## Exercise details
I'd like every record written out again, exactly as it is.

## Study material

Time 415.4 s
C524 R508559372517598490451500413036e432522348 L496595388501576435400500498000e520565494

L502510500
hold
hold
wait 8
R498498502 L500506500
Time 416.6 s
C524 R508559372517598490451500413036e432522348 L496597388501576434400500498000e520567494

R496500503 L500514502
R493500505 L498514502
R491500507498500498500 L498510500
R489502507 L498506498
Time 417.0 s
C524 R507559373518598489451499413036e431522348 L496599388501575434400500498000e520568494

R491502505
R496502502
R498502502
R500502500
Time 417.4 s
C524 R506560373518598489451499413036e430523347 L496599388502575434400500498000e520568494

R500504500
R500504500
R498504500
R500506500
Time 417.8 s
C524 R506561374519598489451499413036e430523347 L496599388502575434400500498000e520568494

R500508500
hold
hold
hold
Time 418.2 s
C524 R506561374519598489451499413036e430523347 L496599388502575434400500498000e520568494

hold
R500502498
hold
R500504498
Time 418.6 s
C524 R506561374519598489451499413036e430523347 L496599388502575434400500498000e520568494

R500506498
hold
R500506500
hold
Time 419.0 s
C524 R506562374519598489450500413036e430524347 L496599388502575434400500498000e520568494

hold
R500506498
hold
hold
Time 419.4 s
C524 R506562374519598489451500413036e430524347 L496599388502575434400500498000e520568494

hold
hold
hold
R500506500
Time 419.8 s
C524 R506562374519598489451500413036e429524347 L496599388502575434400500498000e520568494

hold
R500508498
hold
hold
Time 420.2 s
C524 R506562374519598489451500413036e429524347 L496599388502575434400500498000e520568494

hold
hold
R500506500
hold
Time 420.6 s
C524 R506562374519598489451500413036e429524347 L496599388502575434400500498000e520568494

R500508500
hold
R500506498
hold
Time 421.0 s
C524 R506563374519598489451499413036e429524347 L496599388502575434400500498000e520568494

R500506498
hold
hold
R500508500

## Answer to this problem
Time 415.4 s
C524 R508559372517598490451500413036e432522348 L496595388501576435400500498000e520565494

L502510500
hold
hold
wait 8
R498498502 L500506500
Time 416.6 s
C524 R508559372517598490451500413036e432522348 L496597388501576434400500498000e520567494

R496500503 L500514502
R493500505 L498514502
R491500507498500498500 L498510500
R489502507 L498506498
Time 417.0 s
C524 R507559373518598489451499413036e431522348 L496599388501575434400500498000e520568494

R491502505
R496502502
R498502502
R500502500
Time 417.4 s
C524 R506560373518598489451499413036e430523347 L496599388502575434400500498000e520568494

R500504500
R500504500
R498504500
R500506500
Time 417.8 s
C524 R506561374519598489451499413036e430523347 L496599388502575434400500498000e520568494

R500508500
hold
hold
hold
Time 418.2 s
C524 R506561374519598489451499413036e430523347 L496599388502575434400500498000e520568494

hold
R500502498
hold
R500504498
Time 418.6 s
C524 R506561374519598489451499413036e430523347 L496599388502575434400500498000e520568494

R500506498
hold
R500506500
hold
Time 419.0 s
C524 R506562374519598489450500413036e430524347 L496599388502575434400500498000e520568494

hold
R500506498
hold
hold
Time 419.4 s
C524 R506562374519598489451500413036e430524347 L496599388502575434400500498000e520568494

hold
hold
hold
R500506500
Time 419.8 s
C524 R506562374519598489451500413036e429524347 L496599388502575434400500498000e520568494

hold
R500508498
hold
hold
Time 420.2 s
C524 R506562374519598489451500413036e429524347 L496599388502575434400500498000e520568494

hold
hold
R500506500
hold
Time 420.6 s
C524 R506562374519598489451500413036e429524347 L496599388502575434400500498000e520568494

R500508500
hold
R500506498
hold
Time 421.0 s
C524 R506563374519598489451499413036e429524347 L496599388502575434400500498000e520568494

R500506498
hold
hold
R500508500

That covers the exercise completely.